Hunting Queriesqne Detection Rules for Defender for Office365 using Teams MDO Advanced Hunting tables - HybridBrothers

The provided GitHub repository, "Hunting-Queries-Detection-Rules," contains a directory specifically for **Microsoft Defender for Office 365 (MDO)**. This directory houses various detection rules and hunting queries designed to identify and mitigate security threats within the Office 365 environment.

**What Happened:**
The repository itself is a collection of security detection rules. The specific files within the "Defender for Office365" directory detail methods for detecting various types of malicious activities. These include:
- **Direct Send Phishing Emails:** Rules to identify phishing emails that bypass standard sending mechanisms.
- **External User Sending Suspicious Links:** Detection for external users sending links that are deemed suspicious to multiple internal users.
- **Malicious Teams Messages:** Rules to detect malicious content within Microsoft Teams messages.
- **Possible BEC Attacks via High Teams Recipients:** Detection for Business Email Compromise (BEC) attacks that leverage high volumes of Teams recipients.

**Who is Affected:**
Organizations utilizing **Microsoft Office 365** and **Microsoft Teams** are the primary users and beneficiaries of these detection rules. The threats described, such as phishing and BEC attacks, can affect any user within these organizations, potentially leading to compromised accounts, data breaches, and financial losses.

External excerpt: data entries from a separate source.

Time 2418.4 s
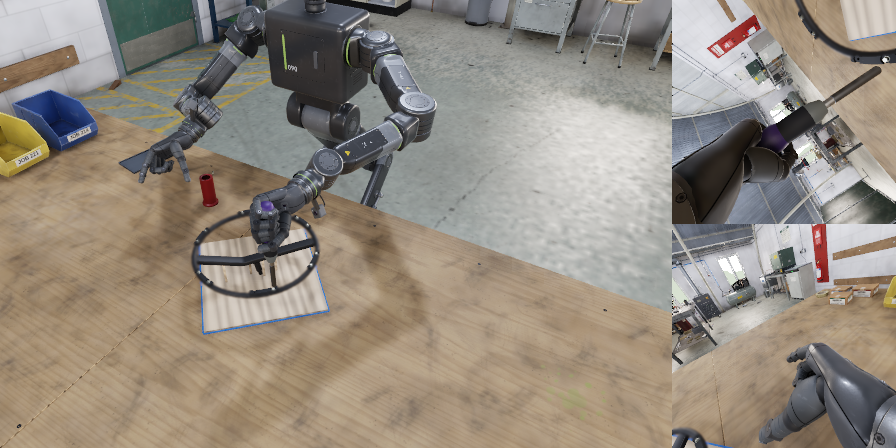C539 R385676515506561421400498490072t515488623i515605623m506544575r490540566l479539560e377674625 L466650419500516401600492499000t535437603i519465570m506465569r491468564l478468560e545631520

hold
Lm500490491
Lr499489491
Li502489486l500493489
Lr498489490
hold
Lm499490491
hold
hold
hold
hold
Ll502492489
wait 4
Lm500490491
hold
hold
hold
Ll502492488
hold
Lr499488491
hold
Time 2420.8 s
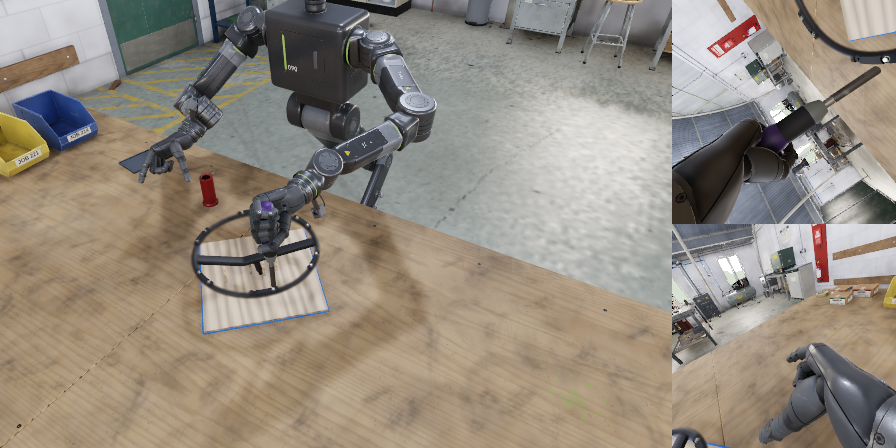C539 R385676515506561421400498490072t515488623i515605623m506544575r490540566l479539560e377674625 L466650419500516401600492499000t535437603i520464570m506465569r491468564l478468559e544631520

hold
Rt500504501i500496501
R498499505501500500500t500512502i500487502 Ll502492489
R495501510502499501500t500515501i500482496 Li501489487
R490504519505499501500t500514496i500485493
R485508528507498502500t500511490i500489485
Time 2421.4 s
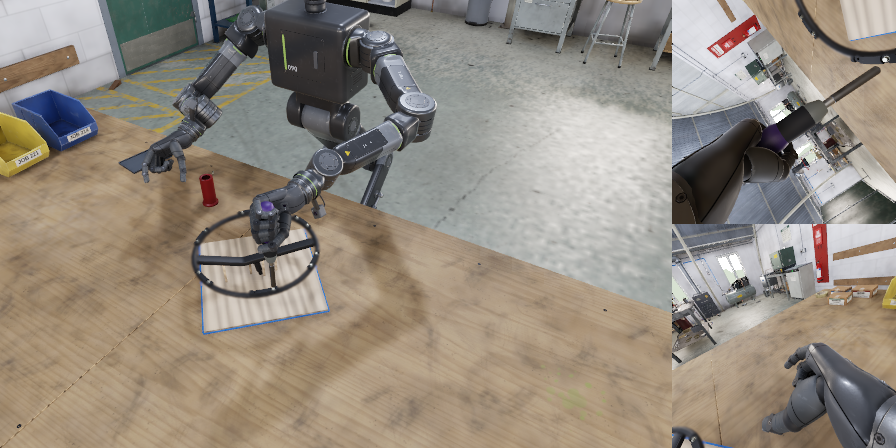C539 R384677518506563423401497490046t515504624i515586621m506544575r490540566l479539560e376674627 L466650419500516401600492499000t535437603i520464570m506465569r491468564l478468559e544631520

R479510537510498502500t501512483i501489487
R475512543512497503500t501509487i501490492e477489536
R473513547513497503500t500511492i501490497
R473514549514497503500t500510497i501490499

**Security Implications:**
The security implications revolve around the **detection and prevention of advanced cyber threats** targeting the Office 365 ecosystem. These threats can:
- Lead to **credential theft** through phishing.
- Facilitate **malware distribution**.
- Enable **financial fraud** via BEC attacks.
- Compromise sensitive **organizational data**.
- Disrupt business operations.

**Technical Details:**
The repository provides the **detection logic** in the form of `.md` (Markdown) files, which likely contain queries or rules that can be implemented within Defender for Office 365 or related security tools. While the specific query languages or formats are not detailed in the provided snippet, the file names suggest that the rules are designed to analyze email headers, message content, sender information, and user activity within Teams. The rules aim to identify anomalous patterns indicative of malicious intent.

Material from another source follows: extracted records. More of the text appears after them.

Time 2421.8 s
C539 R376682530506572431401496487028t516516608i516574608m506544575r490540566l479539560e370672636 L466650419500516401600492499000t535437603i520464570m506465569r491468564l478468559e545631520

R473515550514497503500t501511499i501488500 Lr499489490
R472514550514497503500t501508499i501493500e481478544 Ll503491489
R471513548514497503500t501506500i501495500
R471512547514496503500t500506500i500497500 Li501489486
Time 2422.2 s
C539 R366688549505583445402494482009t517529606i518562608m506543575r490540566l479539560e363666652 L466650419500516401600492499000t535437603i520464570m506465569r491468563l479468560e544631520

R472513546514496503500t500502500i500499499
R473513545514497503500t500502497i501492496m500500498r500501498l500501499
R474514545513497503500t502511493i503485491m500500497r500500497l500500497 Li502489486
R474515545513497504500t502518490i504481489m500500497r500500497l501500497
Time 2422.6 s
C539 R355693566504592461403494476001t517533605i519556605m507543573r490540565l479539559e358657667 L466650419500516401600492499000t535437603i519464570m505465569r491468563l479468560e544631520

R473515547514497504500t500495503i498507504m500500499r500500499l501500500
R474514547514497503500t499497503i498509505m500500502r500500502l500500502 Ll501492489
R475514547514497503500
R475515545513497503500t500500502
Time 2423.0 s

**What Defenders Should Know:**
Security defenders should be aware that:
- **Proactive threat hunting** is crucial in the Office 365 environment.
- **Custom detection rules** are necessary to supplement built-in security features.
- The repository offers **practical hunting queries and detection rules** for common and sophisticated threats like phishing and BEC attacks targeting Office 365 and Teams.
- Implementing and regularly reviewing these rules can **enhance an organization's security posture** against email-borne and collaboration platform-based threats.
- The rules are part of a broader collection of security hunting queries for various Microsoft security products.